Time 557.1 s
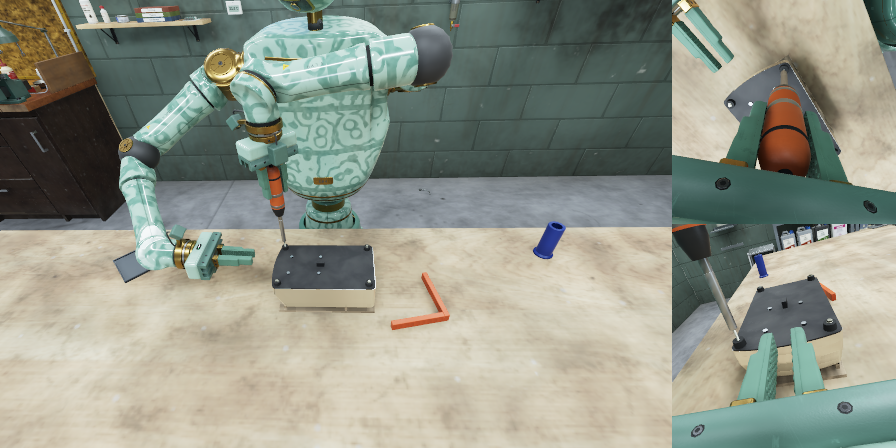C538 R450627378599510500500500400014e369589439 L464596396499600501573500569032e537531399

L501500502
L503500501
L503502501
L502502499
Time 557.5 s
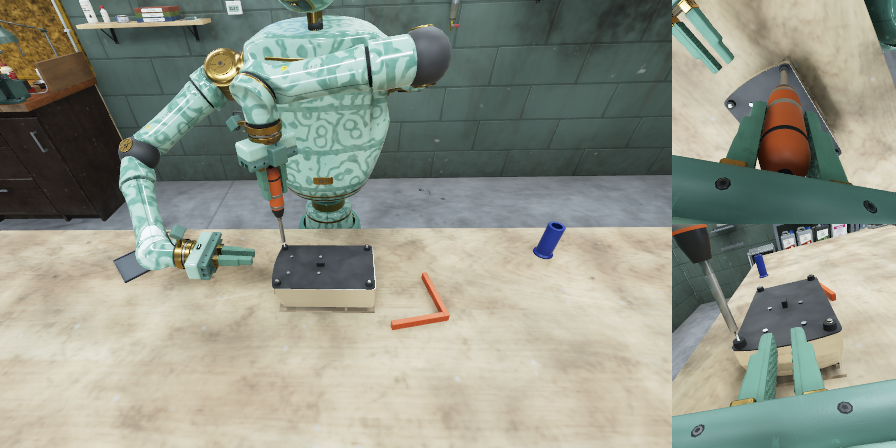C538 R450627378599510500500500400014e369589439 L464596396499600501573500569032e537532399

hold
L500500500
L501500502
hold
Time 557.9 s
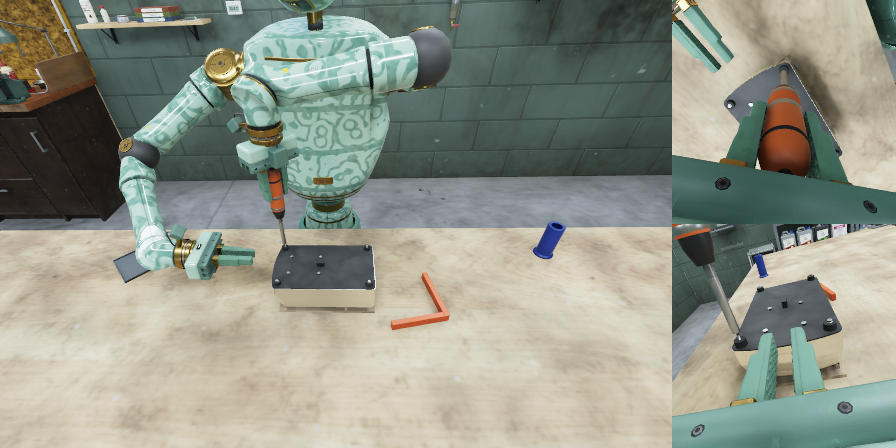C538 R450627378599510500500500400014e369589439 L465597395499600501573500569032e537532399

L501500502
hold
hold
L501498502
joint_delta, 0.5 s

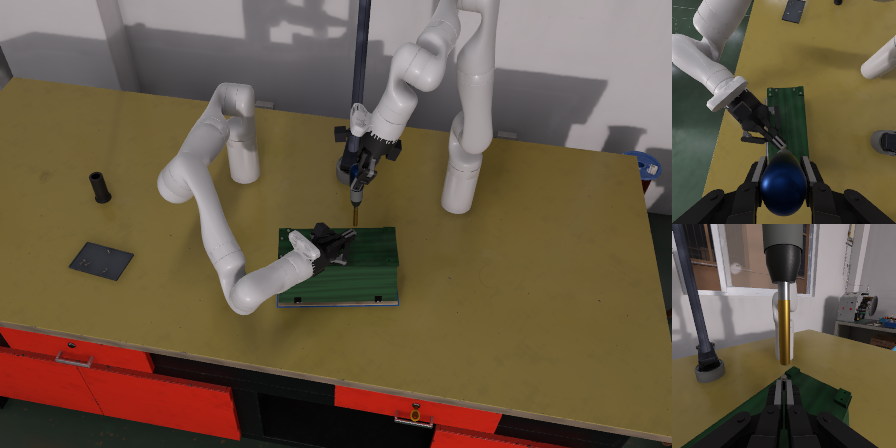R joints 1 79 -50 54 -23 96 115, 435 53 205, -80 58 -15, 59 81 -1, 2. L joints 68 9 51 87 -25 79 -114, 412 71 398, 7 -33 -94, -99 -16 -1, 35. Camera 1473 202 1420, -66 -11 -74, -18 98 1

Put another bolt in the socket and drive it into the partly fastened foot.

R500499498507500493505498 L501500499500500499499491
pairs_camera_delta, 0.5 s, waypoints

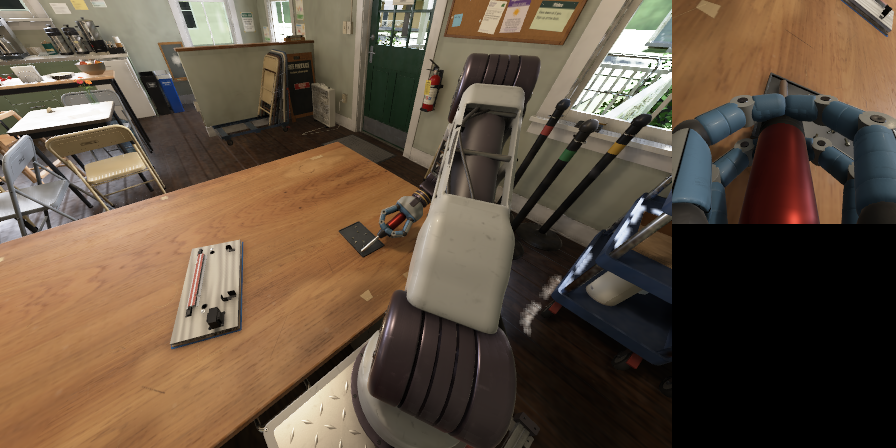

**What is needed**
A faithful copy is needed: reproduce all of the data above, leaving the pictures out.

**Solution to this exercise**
Time 557.1 s
C538 R450627378599510500500500400014e369589439 L464596396499600501573500569032e537531399

L501500502
L503500501
L503502501
L502502499
Time 557.5 s
C538 R450627378599510500500500400014e369589439 L464596396499600501573500569032e537532399

hold
L500500500
L501500502
hold
Time 557.9 s
C538 R450627378599510500500500400014e369589439 L465597395499600501573500569032e537532399

L501500502
hold
hold
L501498502
joint_delta, 0.5 s

R joints 1 79 -50 54 -23 96 115, 435 53 205, -80 58 -15, 59 81 -1, 2. L joints 68 9 51 87 -25 79 -114, 412 71 398, 7 -33 -94, -99 -16 -1, 35. Camera 1473 202 1420, -66 -11 -74, -18 98 1

Put another bolt in the socket and drive it into the partly fastened foot.

R500499498507500493505498 L501500499500500499499491
pairs_camera_delta, 0.5 s, waypoints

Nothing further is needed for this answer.